In my head, there are two outcomes with my cheater.
He reforms from his cheating ways.
He figures out how to turn on the basic settings that actually hides the dang app. Or at least keeps it on another screen.
While I would have rejected him even if I hadn’t seen him blatantly using AI to cheat, I’m disturbed by the fact that I likely would not have realized he was cheating had he used two of his brain cells to configure the cheating software properly. It’s completely altered my worldview. Not to be dramatic, but seriously, what is real nowadays? I suspect that the value of in person conferences, in person interviews, and in person interactions will skyrocket in value. The flood of AI slop drowning our inboxes, our social media feeds, and now our interviews threatens to destroy our trust in the digital world. Private community chatrooms and servers are seeing a huge resurgence that is reminiscent of the early days of the internet, except now they are powered by advanced software applications like Discord and Slack.
Bottom line: The unethical use of AI should never be tolerated. Misrepresenting the work of either other humans or AI as your own is unacceptable. Always be transparent in your actions and authentic in your personality.

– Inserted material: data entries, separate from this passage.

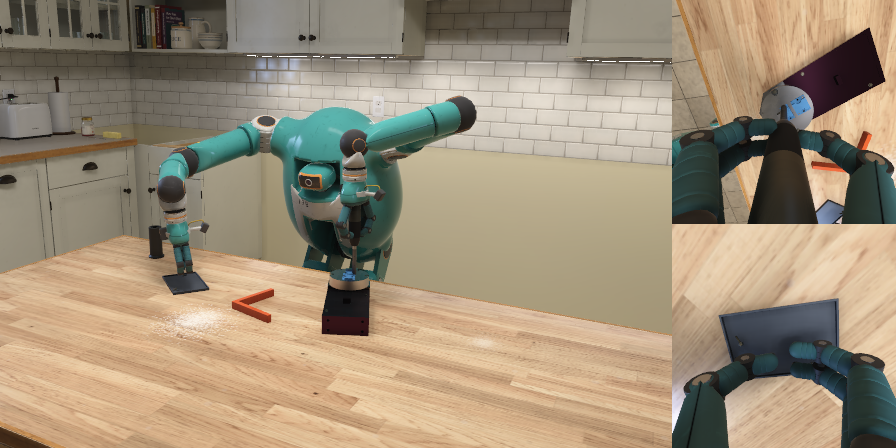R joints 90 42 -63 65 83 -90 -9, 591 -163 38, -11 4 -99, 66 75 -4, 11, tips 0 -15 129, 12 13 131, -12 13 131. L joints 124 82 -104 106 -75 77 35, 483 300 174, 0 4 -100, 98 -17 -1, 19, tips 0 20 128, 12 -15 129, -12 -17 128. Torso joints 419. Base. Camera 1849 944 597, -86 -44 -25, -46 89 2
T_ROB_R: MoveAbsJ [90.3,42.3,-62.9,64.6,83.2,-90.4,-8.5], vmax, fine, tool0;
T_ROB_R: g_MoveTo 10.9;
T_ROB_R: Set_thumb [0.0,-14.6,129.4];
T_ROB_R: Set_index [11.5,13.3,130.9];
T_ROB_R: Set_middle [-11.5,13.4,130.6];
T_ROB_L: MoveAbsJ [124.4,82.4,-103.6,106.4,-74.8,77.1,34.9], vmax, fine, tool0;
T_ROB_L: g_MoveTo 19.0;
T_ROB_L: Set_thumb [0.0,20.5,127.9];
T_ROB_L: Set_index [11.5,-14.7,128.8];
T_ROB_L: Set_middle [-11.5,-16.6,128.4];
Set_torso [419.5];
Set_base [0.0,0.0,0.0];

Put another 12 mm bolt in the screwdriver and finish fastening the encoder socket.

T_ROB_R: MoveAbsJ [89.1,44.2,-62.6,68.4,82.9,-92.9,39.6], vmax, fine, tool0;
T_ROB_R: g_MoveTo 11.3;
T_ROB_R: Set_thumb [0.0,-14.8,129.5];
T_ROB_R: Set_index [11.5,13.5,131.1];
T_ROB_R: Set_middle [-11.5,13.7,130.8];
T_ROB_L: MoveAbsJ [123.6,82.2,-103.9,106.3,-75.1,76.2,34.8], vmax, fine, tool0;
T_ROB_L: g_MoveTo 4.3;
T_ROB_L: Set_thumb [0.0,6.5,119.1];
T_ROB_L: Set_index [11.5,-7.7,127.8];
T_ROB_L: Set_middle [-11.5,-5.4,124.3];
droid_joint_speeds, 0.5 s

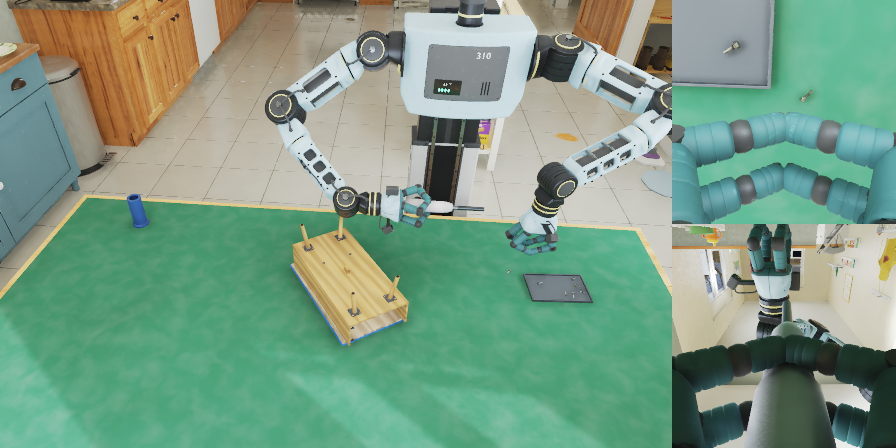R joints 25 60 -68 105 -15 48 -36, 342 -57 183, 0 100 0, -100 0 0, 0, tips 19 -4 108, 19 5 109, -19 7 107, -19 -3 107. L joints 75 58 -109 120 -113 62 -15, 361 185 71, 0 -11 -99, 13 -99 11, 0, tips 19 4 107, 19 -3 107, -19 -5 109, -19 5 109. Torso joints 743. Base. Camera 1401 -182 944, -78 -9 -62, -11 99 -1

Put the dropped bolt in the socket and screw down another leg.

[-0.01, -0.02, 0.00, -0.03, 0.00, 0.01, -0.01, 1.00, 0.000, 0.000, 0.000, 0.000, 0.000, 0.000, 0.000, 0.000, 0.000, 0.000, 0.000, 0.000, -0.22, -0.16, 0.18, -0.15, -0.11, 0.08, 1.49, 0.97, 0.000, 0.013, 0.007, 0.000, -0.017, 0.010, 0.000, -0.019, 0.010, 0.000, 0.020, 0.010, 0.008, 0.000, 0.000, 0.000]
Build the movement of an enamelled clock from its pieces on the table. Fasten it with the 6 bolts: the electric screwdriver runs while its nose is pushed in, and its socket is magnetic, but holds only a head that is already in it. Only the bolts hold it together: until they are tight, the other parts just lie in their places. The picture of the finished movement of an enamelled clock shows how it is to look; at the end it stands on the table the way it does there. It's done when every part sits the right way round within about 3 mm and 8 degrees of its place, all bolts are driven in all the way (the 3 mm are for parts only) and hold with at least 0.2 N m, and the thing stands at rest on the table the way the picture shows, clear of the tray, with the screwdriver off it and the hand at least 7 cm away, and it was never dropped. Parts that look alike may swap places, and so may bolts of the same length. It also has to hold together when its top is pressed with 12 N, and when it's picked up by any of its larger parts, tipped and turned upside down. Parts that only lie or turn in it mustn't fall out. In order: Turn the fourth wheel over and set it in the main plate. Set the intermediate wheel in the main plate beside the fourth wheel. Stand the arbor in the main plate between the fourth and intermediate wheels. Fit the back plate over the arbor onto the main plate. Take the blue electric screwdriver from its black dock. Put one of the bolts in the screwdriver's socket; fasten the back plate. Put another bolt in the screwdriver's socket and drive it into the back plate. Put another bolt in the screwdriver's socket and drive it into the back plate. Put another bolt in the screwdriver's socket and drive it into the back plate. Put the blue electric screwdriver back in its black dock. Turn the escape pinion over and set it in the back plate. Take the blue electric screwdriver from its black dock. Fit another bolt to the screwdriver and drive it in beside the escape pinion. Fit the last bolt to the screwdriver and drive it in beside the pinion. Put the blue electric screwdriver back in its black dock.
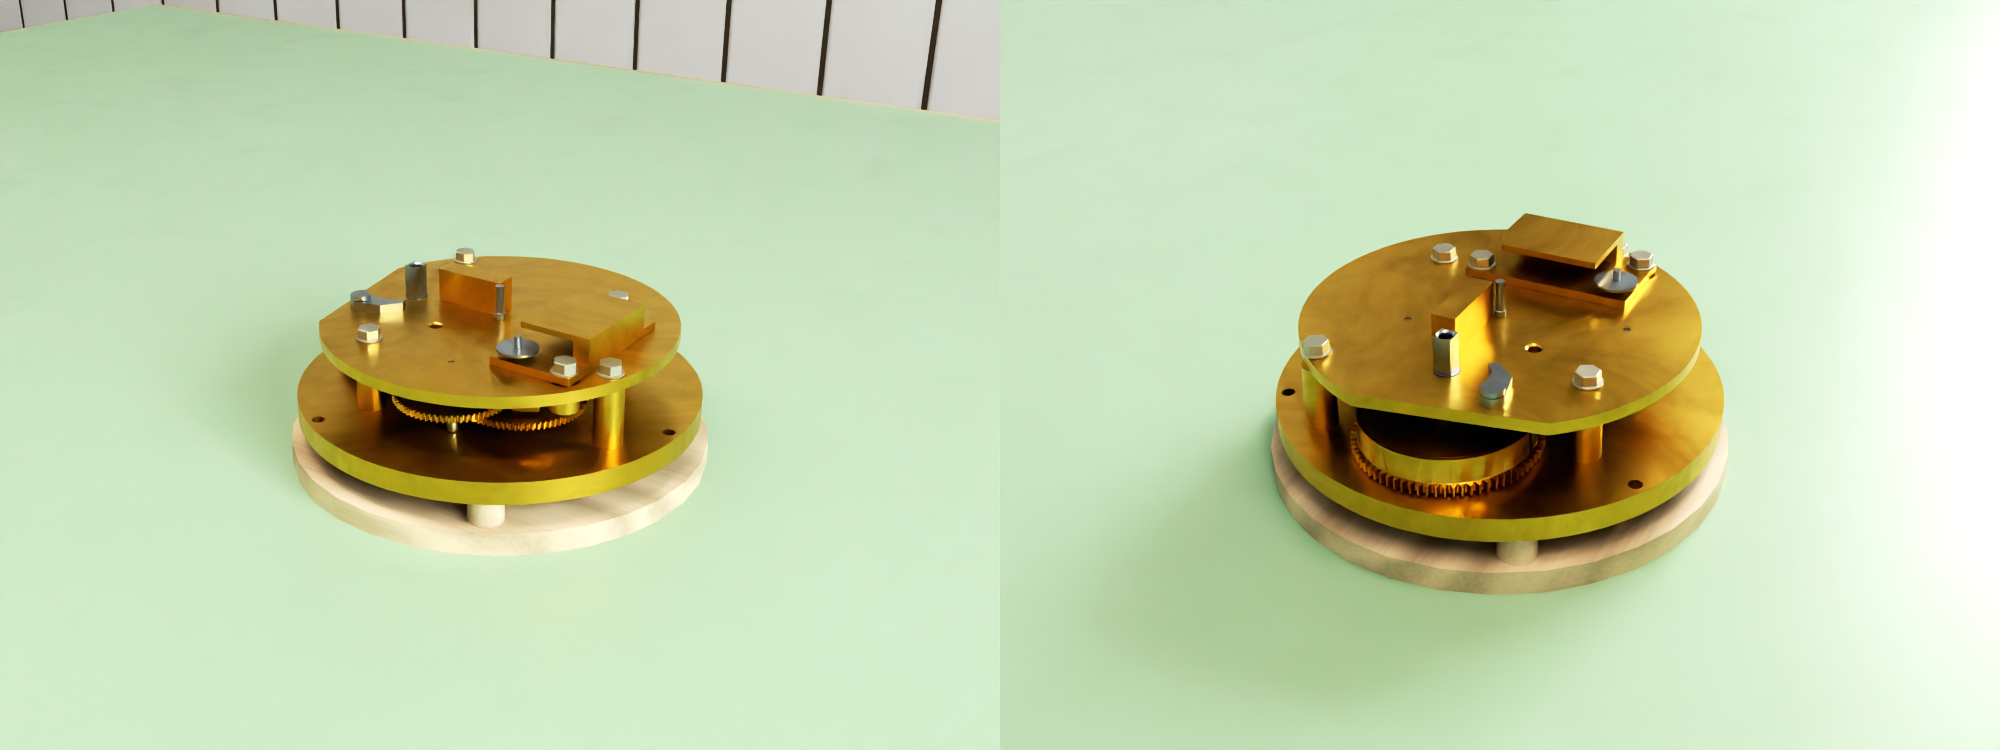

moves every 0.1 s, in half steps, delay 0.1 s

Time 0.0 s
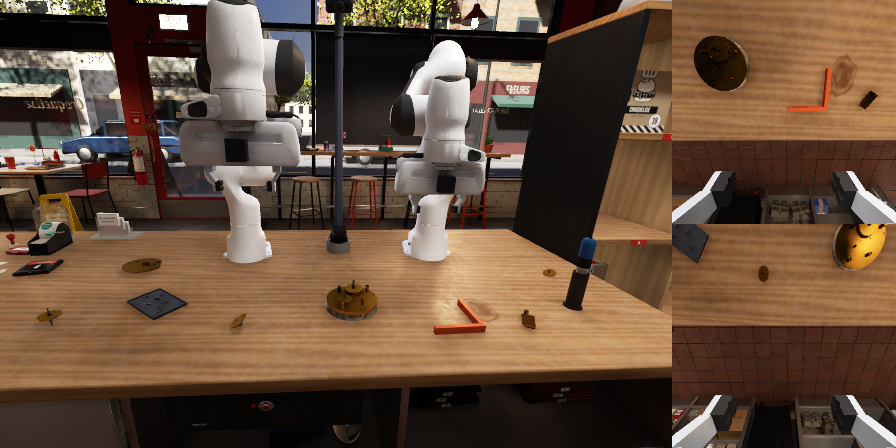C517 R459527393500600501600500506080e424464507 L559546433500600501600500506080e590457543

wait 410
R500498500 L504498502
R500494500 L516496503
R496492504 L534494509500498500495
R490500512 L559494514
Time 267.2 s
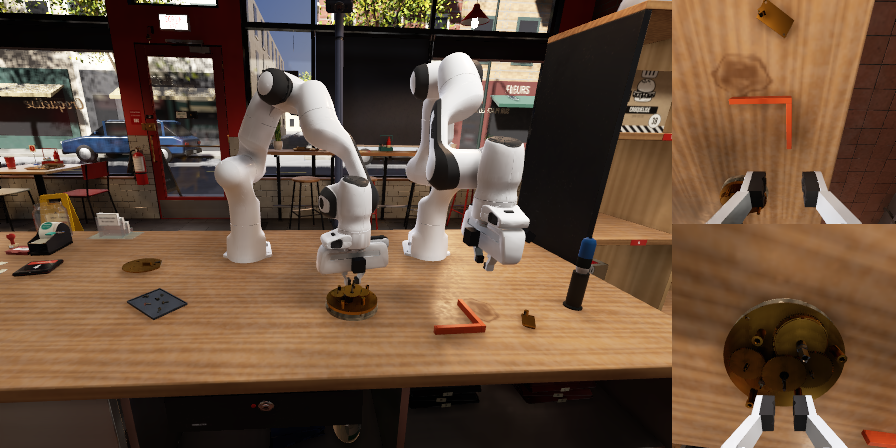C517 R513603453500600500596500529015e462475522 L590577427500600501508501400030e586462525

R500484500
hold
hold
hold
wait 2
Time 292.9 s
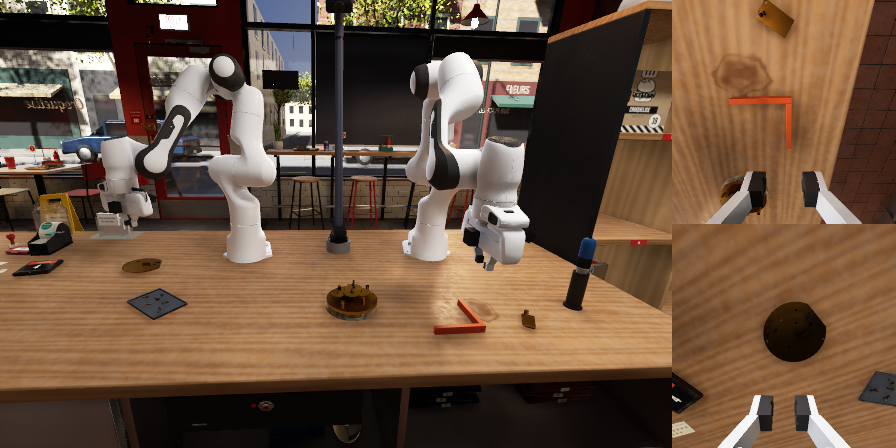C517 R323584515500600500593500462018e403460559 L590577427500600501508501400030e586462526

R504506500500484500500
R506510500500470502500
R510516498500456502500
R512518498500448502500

When hiring candidates, look for those that can both use AI and understand the code that is generated.
This group of Columbia students might restore you faith in humanity a bit: https://www.linkedin.com/posts/patrick-shen_3-months-ago-roy-lee-dropped-out-of-columbia-ugcPost-7348799998374924288-nLD-
On another note, what do you think about a candidate describing the solution in precise detail to the AI? While it would one-shot the problem, one can evaluate how much thought exists in the head.
I’m a startup lawyer and don’t have a dog in this fight other than curiosity so this is not a challenge, but how do you know he used Cluely vs some other cheating software?